The Runner

The Runner
When a suitcase doesn't get you where you wanna go, just pick up your tennis shoes and start running.

Saturday, July 3, 2010

A Saturday Morning Run with Asafa Powell

Before you Google him like I’m sure you were tempted to Google EIR and rhinorrhea yesterday, Asafa Powell is one of Jamaica’s fastest sprinters and has competed in multiple Olympic Games. This past round he only finished fifth…pity. I’m pretty sure he was running next to me today in spirit because I felt like I was booking it and not tiring as quickly. Maybe it was because it was about 5 degrees cooler outside today. Maybe it was because I went in knowing I was going to work on speed vs. endurance. Maybe, just maybe it was because I had originally intended on avoiding the hill ‘o hell today. Whatever the reason, my run was amazing. Stellar, really. I felt good and I took a Zyrtec about 20-30 minutes before I ran so I didn’t feel the rhinorrhea was as debilitating. (Hopefully it really works and wasn’t just a one day, psychological solution.) It wasn’t the longest run ever. It was less than 3 miles. I’ve done that a bunch of times. For some reason this one felt different. Less burdensome, more empowering.

I’m going to get a little deep today so if you strongly prefer all the humor and are adverse to “real” talk, you may want to consider flipping to one of your other blogs you keep up with. The true theme of my half-marathon journey is “Undignified.” I’d be lying if I said it wasn’t for spiritual growth reasons, but I’d also be lying if I said it wasn’t for personal goal reasons. The literal definition of “undignified” is: lacking in or damaging to dignity. Synonyms of this word can be discomposed, inelegant, unseemly, inappropriate, unsuitable, improper, unbecoming, or unrefined. (Thanks, thefreedictionary.com!) Now, reading all that you would never assume it’d be something anyone would desire to strive for. Unless it is attention-seeking behavior, no one ever thinks it awesome to be any of those things. We always want to fit in and just slide through life unnoticed. Many times we’re ashamed to put ourselves out there for fear of rejection. Everyone wants to seem dignified, having it all together and feeling comfortable. Well, I’m tired of it, personally. Why do I need to work so hard to impress the person to the right of me whose opinion shouldn’t really dictate my behavior anyway? What are they going to do? Reject me? And then what? Slander me? Then?

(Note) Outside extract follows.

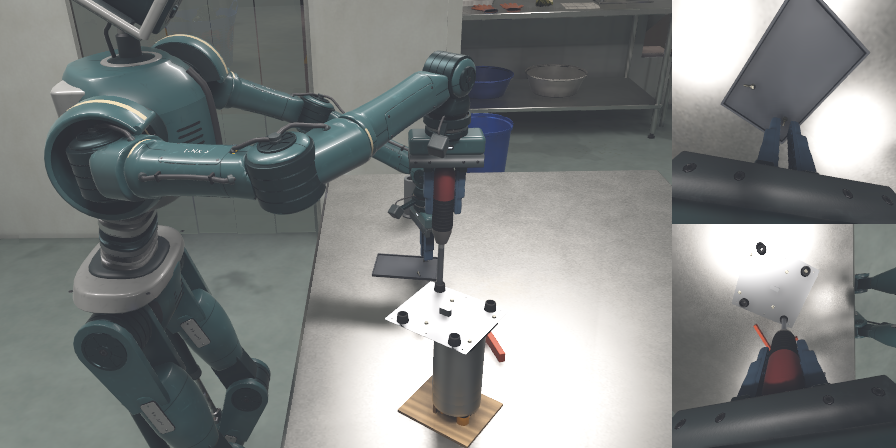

A conversation I’ve had with myself multiple times lately centers on relationships. I often felt defeated after I graduated high school and college because I knew relationships I had made were inevitably going to fizzle out. I wanted to stay in college forever because of the community and acceptance. Moving out of the dorms, transitioning to an in-between stage of having a roommate (and a great one, at that!) and now living on my own has really shown me that the people in your life who matter will always be there in some way or another. It may be through weekly phone calls. It may be through random Facebook messages. It may just be that you went to see their baby 6 months after he was born and had a wonderful conversation with the mom & dad. When you’re in middle school, quantity really does matter. You want to be well-liked and that’s the way it is shown. When you start to grow up you realize quality is more important and you would rather be loved than just well-liked. That doesn’t always mean a phone or dinner date every day.

So what does all this have to do with being undignified? I’m glad you asked. At 24, I’m starting to see what is good and right in this world (or I’d like to think so). I’m been blessed abundantly with good people in my life, a faith that is unchanging, a job I love and I’ve learned/been taught how to take care of myself in a pretty acceptable way. I feel like I’ve got the tools I need and now it’s time to hang on to all of that (with an open hand) and let my true “unrefinedness” show itself in big ways. I want to challenge things. Push myself. Fail. See things from a different perspective. Be honest (yet loving) with those closest to me. Not lean on the temporal nature of fear, but the eternal nature of faith. The list could go on, but at the end of the day I want to know that I didn’t play it safe and that when I’m hurt, broken and bruised that all those aforementioned blessings are waiting for me in the wings to pick me up and nurse me back to health so I can do it all again.

The Run for the Booty is just an outward, physical reflection of all this. Please don’t think that when I’m running I think about all of this and the goal is always clear. It’s definitely not. I get tired, I think unholy thoughts and still say bad words when I hurt. But though the goal is not always clear it is, in fact, always there and I’ll keep running—physically and through the rest of my life. Hopefully it’s in an undignified way.

Today’s Stats: 2.88 miles, 26.01 minutes, 0 walking breaks. 77 degrees. Avg. mile: 9.01 miles/hr.